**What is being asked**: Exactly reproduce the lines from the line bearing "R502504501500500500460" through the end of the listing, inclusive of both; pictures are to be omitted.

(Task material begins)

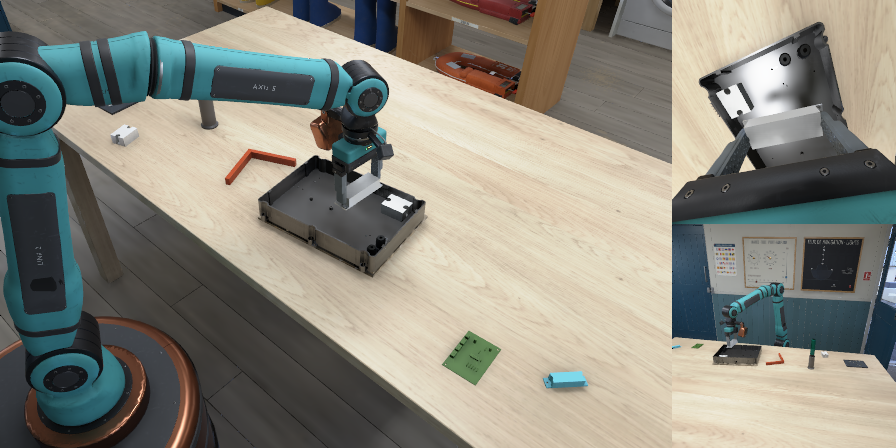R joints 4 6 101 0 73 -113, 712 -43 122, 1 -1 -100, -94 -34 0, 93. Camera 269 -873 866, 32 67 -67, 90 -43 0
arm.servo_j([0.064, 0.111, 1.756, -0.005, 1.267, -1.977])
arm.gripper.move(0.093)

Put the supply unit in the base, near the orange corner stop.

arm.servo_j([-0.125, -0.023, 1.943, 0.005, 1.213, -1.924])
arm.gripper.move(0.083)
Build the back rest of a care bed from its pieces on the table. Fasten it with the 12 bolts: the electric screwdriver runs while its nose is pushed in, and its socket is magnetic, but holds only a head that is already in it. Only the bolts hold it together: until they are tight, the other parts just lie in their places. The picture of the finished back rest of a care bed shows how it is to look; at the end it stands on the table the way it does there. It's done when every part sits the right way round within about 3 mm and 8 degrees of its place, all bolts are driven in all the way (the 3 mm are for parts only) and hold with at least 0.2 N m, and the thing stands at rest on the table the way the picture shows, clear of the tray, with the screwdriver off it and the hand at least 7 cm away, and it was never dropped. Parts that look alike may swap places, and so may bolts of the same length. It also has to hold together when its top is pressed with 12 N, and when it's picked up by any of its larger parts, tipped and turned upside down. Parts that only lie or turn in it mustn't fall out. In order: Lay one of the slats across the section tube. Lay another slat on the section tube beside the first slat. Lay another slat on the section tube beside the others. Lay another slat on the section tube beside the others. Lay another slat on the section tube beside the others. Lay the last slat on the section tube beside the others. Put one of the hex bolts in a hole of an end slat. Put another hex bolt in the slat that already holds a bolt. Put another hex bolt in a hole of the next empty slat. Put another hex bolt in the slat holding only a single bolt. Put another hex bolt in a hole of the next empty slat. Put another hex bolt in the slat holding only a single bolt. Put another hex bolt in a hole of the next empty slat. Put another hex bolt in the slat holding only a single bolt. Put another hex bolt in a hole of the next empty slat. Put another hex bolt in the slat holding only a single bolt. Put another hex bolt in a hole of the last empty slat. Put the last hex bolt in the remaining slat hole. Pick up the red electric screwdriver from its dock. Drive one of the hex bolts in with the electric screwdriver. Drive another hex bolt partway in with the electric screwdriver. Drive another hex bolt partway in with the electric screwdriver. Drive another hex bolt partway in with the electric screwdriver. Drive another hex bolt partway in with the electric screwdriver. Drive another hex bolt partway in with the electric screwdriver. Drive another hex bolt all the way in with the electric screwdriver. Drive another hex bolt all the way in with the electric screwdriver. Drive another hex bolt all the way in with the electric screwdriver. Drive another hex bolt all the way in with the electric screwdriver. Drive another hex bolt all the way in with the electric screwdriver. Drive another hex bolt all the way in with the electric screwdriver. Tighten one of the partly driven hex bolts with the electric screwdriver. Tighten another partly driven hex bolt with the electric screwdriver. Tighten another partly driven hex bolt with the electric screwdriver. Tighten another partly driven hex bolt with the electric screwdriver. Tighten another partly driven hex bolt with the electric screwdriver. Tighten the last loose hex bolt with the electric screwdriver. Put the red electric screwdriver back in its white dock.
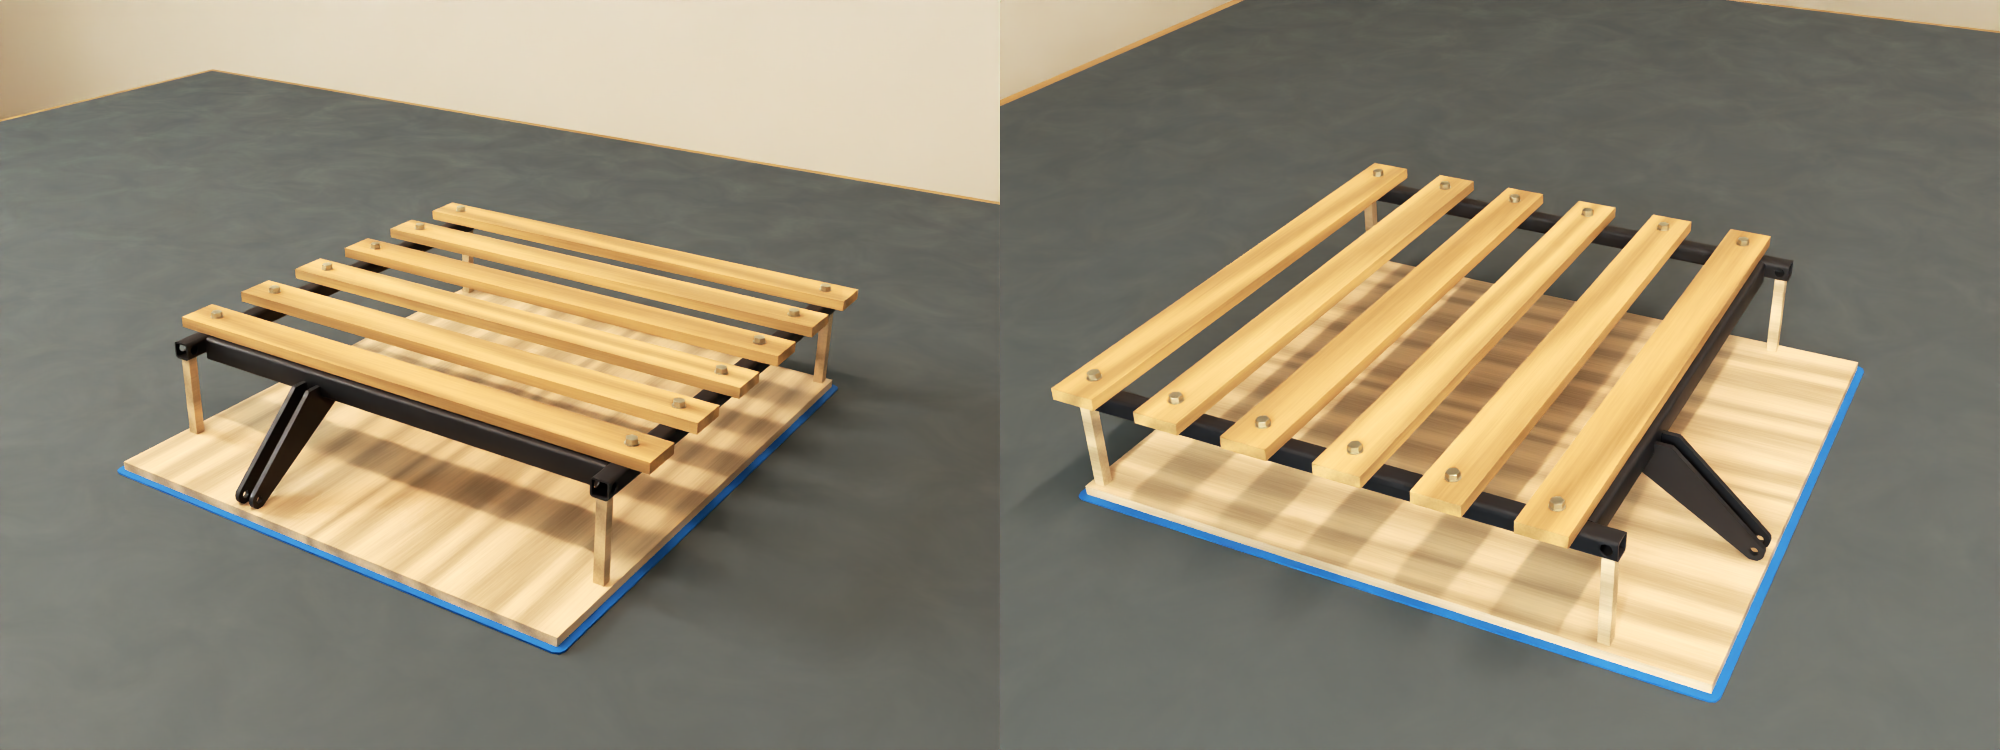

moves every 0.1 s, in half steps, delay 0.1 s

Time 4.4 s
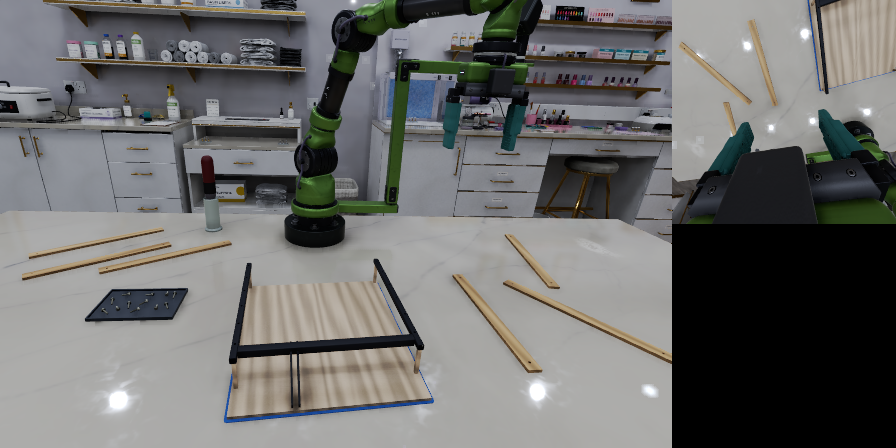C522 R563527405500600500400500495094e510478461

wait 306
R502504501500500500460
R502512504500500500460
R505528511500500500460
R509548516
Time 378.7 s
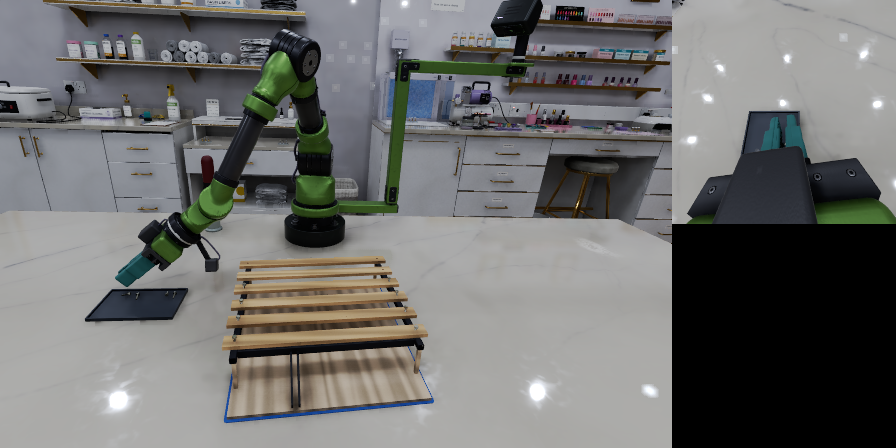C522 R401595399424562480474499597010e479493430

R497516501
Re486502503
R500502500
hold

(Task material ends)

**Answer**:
R502504501500500500460
R502512504500500500460
R505528511500500500460
R509548516
Time 378.7 s
C522 R401595399424562480474499597010e479493430

R497516501
Re486502503
R500502500
hold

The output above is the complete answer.